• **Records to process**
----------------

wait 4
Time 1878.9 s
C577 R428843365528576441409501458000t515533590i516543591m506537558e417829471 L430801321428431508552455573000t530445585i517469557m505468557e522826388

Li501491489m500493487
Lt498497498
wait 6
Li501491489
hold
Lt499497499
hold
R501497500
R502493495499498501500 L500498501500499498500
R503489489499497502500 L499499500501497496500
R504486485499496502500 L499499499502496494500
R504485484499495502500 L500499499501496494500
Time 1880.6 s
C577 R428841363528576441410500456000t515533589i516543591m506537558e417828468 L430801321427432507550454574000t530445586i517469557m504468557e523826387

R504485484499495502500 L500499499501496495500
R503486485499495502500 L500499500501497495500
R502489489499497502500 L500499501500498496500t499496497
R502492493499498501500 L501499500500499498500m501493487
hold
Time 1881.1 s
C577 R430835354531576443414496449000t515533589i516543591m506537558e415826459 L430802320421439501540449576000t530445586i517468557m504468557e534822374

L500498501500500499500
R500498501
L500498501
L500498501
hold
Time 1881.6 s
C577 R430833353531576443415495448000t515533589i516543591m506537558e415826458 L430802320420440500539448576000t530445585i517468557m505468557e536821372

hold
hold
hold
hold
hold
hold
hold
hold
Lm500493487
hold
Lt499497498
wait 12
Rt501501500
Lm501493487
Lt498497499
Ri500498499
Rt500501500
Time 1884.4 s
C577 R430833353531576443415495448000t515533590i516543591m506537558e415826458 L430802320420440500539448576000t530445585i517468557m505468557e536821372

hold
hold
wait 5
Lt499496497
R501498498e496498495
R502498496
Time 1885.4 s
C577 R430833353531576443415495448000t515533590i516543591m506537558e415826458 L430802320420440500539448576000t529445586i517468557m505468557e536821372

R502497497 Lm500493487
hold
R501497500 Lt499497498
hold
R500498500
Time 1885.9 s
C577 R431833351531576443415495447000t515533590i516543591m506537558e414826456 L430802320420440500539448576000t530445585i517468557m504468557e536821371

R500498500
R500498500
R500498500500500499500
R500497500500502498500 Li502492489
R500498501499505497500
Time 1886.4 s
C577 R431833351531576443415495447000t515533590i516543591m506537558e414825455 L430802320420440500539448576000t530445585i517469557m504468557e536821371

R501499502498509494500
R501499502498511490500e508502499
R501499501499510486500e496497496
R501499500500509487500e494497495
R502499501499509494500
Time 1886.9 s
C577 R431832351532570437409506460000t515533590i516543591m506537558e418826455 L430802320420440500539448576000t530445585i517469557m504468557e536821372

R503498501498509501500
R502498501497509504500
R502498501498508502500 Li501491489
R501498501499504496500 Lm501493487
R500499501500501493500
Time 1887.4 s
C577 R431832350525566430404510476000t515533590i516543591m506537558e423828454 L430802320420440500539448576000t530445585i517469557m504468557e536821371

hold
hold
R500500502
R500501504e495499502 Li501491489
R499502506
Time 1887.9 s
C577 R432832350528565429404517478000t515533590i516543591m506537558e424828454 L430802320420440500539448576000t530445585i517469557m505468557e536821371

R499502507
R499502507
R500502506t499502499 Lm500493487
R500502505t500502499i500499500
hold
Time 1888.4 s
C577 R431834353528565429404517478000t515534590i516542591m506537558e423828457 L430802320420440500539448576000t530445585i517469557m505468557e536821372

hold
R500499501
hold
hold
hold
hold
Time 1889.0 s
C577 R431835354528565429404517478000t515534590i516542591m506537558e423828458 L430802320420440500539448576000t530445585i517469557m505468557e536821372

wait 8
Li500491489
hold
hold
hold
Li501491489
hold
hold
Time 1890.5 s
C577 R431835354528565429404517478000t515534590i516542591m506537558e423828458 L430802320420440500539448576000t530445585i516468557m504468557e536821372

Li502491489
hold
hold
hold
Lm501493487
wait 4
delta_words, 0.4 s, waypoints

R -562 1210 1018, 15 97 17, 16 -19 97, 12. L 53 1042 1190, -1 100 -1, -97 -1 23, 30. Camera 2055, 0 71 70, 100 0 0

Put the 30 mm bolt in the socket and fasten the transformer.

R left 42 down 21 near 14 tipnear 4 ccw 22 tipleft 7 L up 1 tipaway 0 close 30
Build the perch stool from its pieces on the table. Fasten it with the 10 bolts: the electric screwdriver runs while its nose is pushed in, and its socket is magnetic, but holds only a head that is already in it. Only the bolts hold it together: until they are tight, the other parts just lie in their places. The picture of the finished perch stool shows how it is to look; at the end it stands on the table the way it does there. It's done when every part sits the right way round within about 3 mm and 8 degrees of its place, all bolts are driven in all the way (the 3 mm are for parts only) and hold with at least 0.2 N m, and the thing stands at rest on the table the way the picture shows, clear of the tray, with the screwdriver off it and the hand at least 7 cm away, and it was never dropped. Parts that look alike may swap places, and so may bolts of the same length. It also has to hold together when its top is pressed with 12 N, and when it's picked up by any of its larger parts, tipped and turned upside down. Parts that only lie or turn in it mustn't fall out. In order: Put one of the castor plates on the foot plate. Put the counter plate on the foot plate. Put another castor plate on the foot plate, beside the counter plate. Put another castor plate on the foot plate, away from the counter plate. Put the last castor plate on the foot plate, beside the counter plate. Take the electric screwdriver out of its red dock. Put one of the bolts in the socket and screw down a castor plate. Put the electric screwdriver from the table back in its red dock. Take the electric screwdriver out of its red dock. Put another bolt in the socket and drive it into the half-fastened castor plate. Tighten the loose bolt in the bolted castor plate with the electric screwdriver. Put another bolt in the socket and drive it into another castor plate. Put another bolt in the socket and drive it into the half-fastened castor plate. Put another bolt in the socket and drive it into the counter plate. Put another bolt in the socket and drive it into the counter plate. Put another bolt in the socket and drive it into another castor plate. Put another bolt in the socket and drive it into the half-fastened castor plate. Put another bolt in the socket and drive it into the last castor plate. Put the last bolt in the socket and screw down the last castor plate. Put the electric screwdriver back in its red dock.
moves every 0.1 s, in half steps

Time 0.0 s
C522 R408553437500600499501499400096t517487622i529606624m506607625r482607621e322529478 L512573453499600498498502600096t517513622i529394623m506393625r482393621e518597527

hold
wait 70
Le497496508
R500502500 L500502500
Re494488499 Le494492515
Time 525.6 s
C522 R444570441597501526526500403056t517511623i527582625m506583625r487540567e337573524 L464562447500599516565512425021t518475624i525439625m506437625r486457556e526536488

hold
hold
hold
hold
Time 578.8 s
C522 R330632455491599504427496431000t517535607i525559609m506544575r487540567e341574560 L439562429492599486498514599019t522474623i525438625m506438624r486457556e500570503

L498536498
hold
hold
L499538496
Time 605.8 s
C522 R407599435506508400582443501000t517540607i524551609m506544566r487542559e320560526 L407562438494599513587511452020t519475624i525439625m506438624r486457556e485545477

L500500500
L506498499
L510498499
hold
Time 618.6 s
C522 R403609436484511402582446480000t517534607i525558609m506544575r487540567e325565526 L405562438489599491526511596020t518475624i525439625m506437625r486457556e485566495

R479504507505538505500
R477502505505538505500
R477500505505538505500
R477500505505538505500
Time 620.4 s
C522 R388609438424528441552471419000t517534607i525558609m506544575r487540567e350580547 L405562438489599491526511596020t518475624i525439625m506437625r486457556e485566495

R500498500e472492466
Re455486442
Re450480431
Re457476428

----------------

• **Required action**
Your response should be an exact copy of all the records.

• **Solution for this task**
wait 4
Time 1878.9 s
C577 R428843365528576441409501458000t515533590i516543591m506537558e417829471 L430801321428431508552455573000t530445585i517469557m505468557e522826388

Li501491489m500493487
Lt498497498
wait 6
Li501491489
hold
Lt499497499
hold
R501497500
R502493495499498501500 L500498501500499498500
R503489489499497502500 L499499500501497496500
R504486485499496502500 L499499499502496494500
R504485484499495502500 L500499499501496494500
Time 1880.6 s
C577 R428841363528576441410500456000t515533589i516543591m506537558e417828468 L430801321427432507550454574000t530445586i517469557m504468557e523826387

R504485484499495502500 L500499499501496495500
R503486485499495502500 L500499500501497495500
R502489489499497502500 L500499501500498496500t499496497
R502492493499498501500 L501499500500499498500m501493487
hold
Time 1881.1 s
C577 R430835354531576443414496449000t515533589i516543591m506537558e415826459 L430802320421439501540449576000t530445586i517468557m504468557e534822374

L500498501500500499500
R500498501
L500498501
L500498501
hold
Time 1881.6 s
C577 R430833353531576443415495448000t515533589i516543591m506537558e415826458 L430802320420440500539448576000t530445585i517468557m505468557e536821372

hold
hold
hold
hold
hold
hold
hold
hold
Lm500493487
hold
Lt499497498
wait 12
Rt501501500
Lm501493487
Lt498497499
Ri500498499
Rt500501500
Time 1884.4 s
C577 R430833353531576443415495448000t515533590i516543591m506537558e415826458 L430802320420440500539448576000t530445585i517468557m505468557e536821372

hold
hold
wait 5
Lt499496497
R501498498e496498495
R502498496
Time 1885.4 s
C577 R430833353531576443415495448000t515533590i516543591m506537558e415826458 L430802320420440500539448576000t529445586i517468557m505468557e536821372

R502497497 Lm500493487
hold
R501497500 Lt499497498
hold
R500498500
Time 1885.9 s
C577 R431833351531576443415495447000t515533590i516543591m506537558e414826456 L430802320420440500539448576000t530445585i517468557m504468557e536821371

R500498500
R500498500
R500498500500500499500
R500497500500502498500 Li502492489
R500498501499505497500
Time 1886.4 s
C577 R431833351531576443415495447000t515533590i516543591m506537558e414825455 L430802320420440500539448576000t530445585i517469557m504468557e536821371

R501499502498509494500
R501499502498511490500e508502499
R501499501499510486500e496497496
R501499500500509487500e494497495
R502499501499509494500
Time 1886.9 s
C577 R431832351532570437409506460000t515533590i516543591m506537558e418826455 L430802320420440500539448576000t530445585i517469557m504468557e536821372

R503498501498509501500
R502498501497509504500
R502498501498508502500 Li501491489
R501498501499504496500 Lm501493487
R500499501500501493500
Time 1887.4 s
C577 R431832350525566430404510476000t515533590i516543591m506537558e423828454 L430802320420440500539448576000t530445585i517469557m504468557e536821371

hold
hold
R500500502
R500501504e495499502 Li501491489
R499502506
Time 1887.9 s
C577 R432832350528565429404517478000t515533590i516543591m506537558e424828454 L430802320420440500539448576000t530445585i517469557m505468557e536821371

R499502507
R499502507
R500502506t499502499 Lm500493487
R500502505t500502499i500499500
hold
Time 1888.4 s
C577 R431834353528565429404517478000t515534590i516542591m506537558e423828457 L430802320420440500539448576000t530445585i517469557m505468557e536821372

hold
R500499501
hold
hold
hold
hold
Time 1889.0 s
C577 R431835354528565429404517478000t515534590i516542591m506537558e423828458 L430802320420440500539448576000t530445585i517469557m505468557e536821372

wait 8
Li500491489
hold
hold
hold
Li501491489
hold
hold
Time 1890.5 s
C577 R431835354528565429404517478000t515534590i516542591m506537558e423828458 L430802320420440500539448576000t530445585i516468557m504468557e536821372

Li502491489
hold
hold
hold
Lm501493487
wait 4
delta_words, 0.4 s, waypoints

R -562 1210 1018, 15 97 17, 16 -19 97, 12. L 53 1042 1190, -1 100 -1, -97 -1 23, 30. Camera 2055, 0 71 70, 100 0 0

Put the 30 mm bolt in the socket and fasten the transformer.

R left 42 down 21 near 14 tipnear 4 ccw 22 tipleft 7 L up 1 tipaway 0 close 30
Build the perch stool from its pieces on the table. Fasten it with the 10 bolts: the electric screwdriver runs while its nose is pushed in, and its socket is magnetic, but holds only a head that is already in it. Only the bolts hold it together: until they are tight, the other parts just lie in their places. The picture of the finished perch stool shows how it is to look; at the end it stands on the table the way it does there. It's done when every part sits the right way round within about 3 mm and 8 degrees of its place, all bolts are driven in all the way (the 3 mm are for parts only) and hold with at least 0.2 N m, and the thing stands at rest on the table the way the picture shows, clear of the tray, with the screwdriver off it and the hand at least 7 cm away, and it was never dropped. Parts that look alike may swap places, and so may bolts of the same length. It also has to hold together when its top is pressed with 12 N, and when it's picked up by any of its larger parts, tipped and turned upside down. Parts that only lie or turn in it mustn't fall out. In order: Put one of the castor plates on the foot plate. Put the counter plate on the foot plate. Put another castor plate on the foot plate, beside the counter plate. Put another castor plate on the foot plate, away from the counter plate. Put the last castor plate on the foot plate, beside the counter plate. Take the electric screwdriver out of its red dock. Put one of the bolts in the socket and screw down a castor plate. Put the electric screwdriver from the table back in its red dock. Take the electric screwdriver out of its red dock. Put another bolt in the socket and drive it into the half-fastened castor plate. Tighten the loose bolt in the bolted castor plate with the electric screwdriver. Put another bolt in the socket and drive it into another castor plate. Put another bolt in the socket and drive it into the half-fastened castor plate. Put another bolt in the socket and drive it into the counter plate. Put another bolt in the socket and drive it into the counter plate. Put another bolt in the socket and drive it into another castor plate. Put another bolt in the socket and drive it into the half-fastened castor plate. Put another bolt in the socket and drive it into the last castor plate. Put the last bolt in the socket and screw down the last castor plate. Put the electric screwdriver back in its red dock.
moves every 0.1 s, in half steps

Time 0.0 s
C522 R408553437500600499501499400096t517487622i529606624m506607625r482607621e322529478 L512573453499600498498502600096t517513622i529394623m506393625r482393621e518597527

hold
wait 70
Le497496508
R500502500 L500502500
Re494488499 Le494492515
Time 525.6 s
C522 R444570441597501526526500403056t517511623i527582625m506583625r487540567e337573524 L464562447500599516565512425021t518475624i525439625m506437625r486457556e526536488

hold
hold
hold
hold
Time 578.8 s
C522 R330632455491599504427496431000t517535607i525559609m506544575r487540567e341574560 L439562429492599486498514599019t522474623i525438625m506438624r486457556e500570503

L498536498
hold
hold
L499538496
Time 605.8 s
C522 R407599435506508400582443501000t517540607i524551609m506544566r487542559e320560526 L407562438494599513587511452020t519475624i525439625m506438624r486457556e485545477

L500500500
L506498499
L510498499
hold
Time 618.6 s
C522 R403609436484511402582446480000t517534607i525558609m506544575r487540567e325565526 L405562438489599491526511596020t518475624i525439625m506437625r486457556e485566495

R479504507505538505500
R477502505505538505500
R477500505505538505500
R477500505505538505500
Time 620.4 s
C522 R388609438424528441552471419000t517534607i525558609m506544575r487540567e350580547 L405562438489599491526511596020t518475624i525439625m506437625r486457556e485566495

R500498500e472492466
Re455486442
Re450480431
Re457476428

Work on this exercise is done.